The weighty doctrine of federal headship correlates the fall and sin with its defeat through the perfect righteousness and atoning work of the resurrected Christ. The next step for licensure was in June, followed by further examinations during the fall meeting in October to complete the process. He was tested regarding personal piety, Latin, Greek, rhetoric, logic, natural and moral philosophy, as well as divinity. At the October meeting he delivered what was described as a “popular sermon.” During this same meeting Samuel’s recently deceased father was remembered for his forty-three years of ministry to his congregations and for the presbytery.

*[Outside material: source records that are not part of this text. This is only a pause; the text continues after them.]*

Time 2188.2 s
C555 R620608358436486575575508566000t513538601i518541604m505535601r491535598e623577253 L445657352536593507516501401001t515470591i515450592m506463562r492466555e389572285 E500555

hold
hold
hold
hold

The usual procedure for continuing his study of divinity would have been to find a local minister and pick up where his father’s instruction ended, but in November, Miller made his way west to Carlisle, Pennsylvania. Carlisle was a community settled and developed by Scotch-Irish Presbyterians; it was a western enclave for Presbyterians who felt disenfranchised by the Eastern elite. He made the move with approval of his presbytery to study with Charles Nisbet (1736-1804), the president of Dickinson College. Nisbet could speak nine languages, was a member of the General Assembly of the Church of Scotland, and a defender of rigorous Calvinism. Nisbet had recommended John Witherspoon for the College of New Jersey Presidency. Miller commented in his biography that in the evenings for two or three hours he would meet in Nisbet’s home to inquire
on whatever subject I might desire information, whether in Theology or Literature, ancient or modern, I had but to propose the topic, and suggest queries, to draw forth everything that I wished. (Life, 1:58; “I” has been substituted for “he”)

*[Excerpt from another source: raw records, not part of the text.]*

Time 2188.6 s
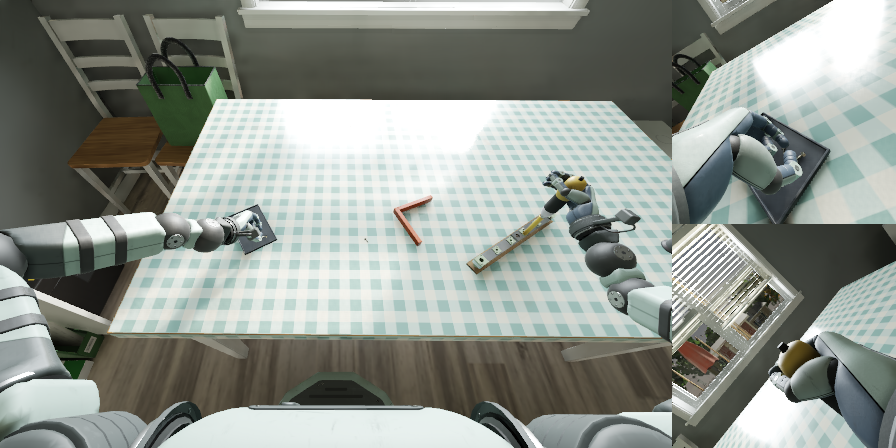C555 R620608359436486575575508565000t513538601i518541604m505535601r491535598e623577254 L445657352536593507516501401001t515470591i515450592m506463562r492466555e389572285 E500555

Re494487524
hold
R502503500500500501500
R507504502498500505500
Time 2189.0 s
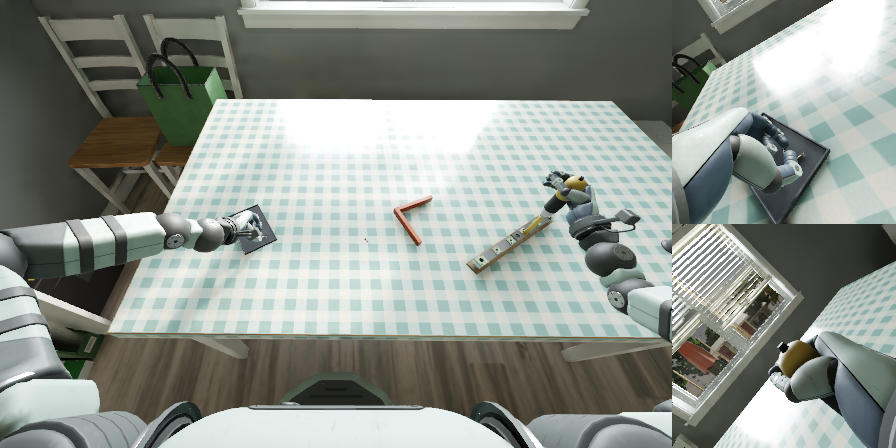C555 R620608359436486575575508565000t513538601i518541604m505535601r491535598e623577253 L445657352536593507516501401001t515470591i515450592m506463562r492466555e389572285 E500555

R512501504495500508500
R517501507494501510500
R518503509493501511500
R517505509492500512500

Nisbet’s knowledge was encyclopedic. Miller had expected Professor Nisbet to be cold and distant, but instead he found the Scotsman and his family affable and hospitable. Nisbet was as important doctrinally for Miller, other than his father, as was William Graham for his future colleague at Princeton Seminary, Archibald Alexander. When Nisbet died in 1804, the search for a replacement led to Miller, but he turned it down. Miller would publish in 1840, Memoir of the Rev. Charles Nisbet, D.D., but when he was asked to edit Nisbet’s lectures for publication, he turned down the request.
In 1792 Miller was invited to candidate for a church on Long Island, but when he stopped for a visit in New York he was invited to preach in a church. That fall, he was issued a call by a unanimous vote of the Collegiate Presbyterian Church of New York to join ministers John Rodgers and John McKnight.